Saturday, December 04, 2021

A veteran Taco Bell worker of 20 years says he quit because customers have gotten so 'unreasonable' and hard to deal with

mmeisenzahl@businessinsider.com (Mary Meisenzahl)
© Provided by Business Insider REUTERS/Shannon Stapleton

A Taco Bell manager is leaving after 20 years for a non-food service job.

He says customers have gotten more demanding and abusive since the pandemic started.

Workers are also burnt out and pushed to their limits, he says.

After 20 years of working at Taco Bell, a worker told Insider that he's leaving because customers have gotten too difficult in the past year.

The worker, whose employment was confirmed by Insider and who asked to remain anonymous for fears of impacting his future employment, has been in the fast-food industry for years, putting in six years at McDonald's before his two-decade career at Taco Bell.

"Fast food is pretty much the only thing I've ever known," he told Insider. If customers hadn't become so unreasonable and angry, "I probably would've just kept doing what I was doing. I loved my job until Covid hit."

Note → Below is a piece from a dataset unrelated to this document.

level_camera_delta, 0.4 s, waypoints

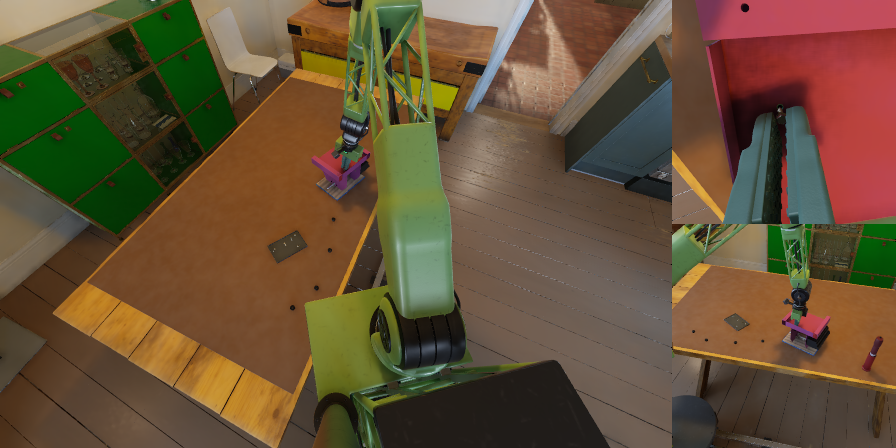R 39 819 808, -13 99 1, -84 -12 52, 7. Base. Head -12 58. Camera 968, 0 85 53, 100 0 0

The employee says that things have gotten especially bad since the COVID-19 pandemic began in early 2020. Customers have become more critical and angry towards workers in the service industry, and suddenly "people think it's perfectly okay to be intolerant, demand things, and just be unreasonable," he said, to the point where his work is "almost untenable."

This shift in customers is in part thanks to the rapid advances in technology used by fast-food chains, like online ordering, and people becoming accustomed to being at home and having everything delivered, the worker said. Many customers are "starting to treat fast food as their personal catering service," the worker said, with extreme modifications to every item and no empathy or understanding for overwhelmed workers.

Understaffed stores and burnt-out workers exacerbate these problems, the worker told Insider. He was a senior shift manager at the time he left, regularly working 60 hours a week, but all crew members were scheduled for at least 45 hours a week, he said. The effects of angry customers and overwork are evident in the restaurant: in the last two weeks, he has had three separate workers break down and need to leave during their shifts, and he also had his first panic attack in 27 years, he told Insider.

"That was when I realized, it's time for me to get out."

Fed-up workers are leaving food service jobs across the country. A group of five workers, including a general manager, quit their Austin Chipotle jobs together earlier this month over endless digital orders. Chipotle, Taco Bell, and the broader restaurant industry have seen instances recently of workers walking out and quitting as a symptom of what's referred to as a labor shortage. Business owners say they're unable to find staff, and some even cite a lack of desire to work. But workers say they can demand better pay and benefits in the tight labor market. This mismatch has led to restaurants decreasing hours and closing dining rooms.

According to restaurant workers surveyed by Lightspeed, 62% said that customers are more demanding than ever before. This fits with other data coming out of the industry, including a majority of restaurant workers reporting emotional abuse and disrespect from customers. Of restaurant operators, 72% agree that customer behavior has gotten worse over the past year.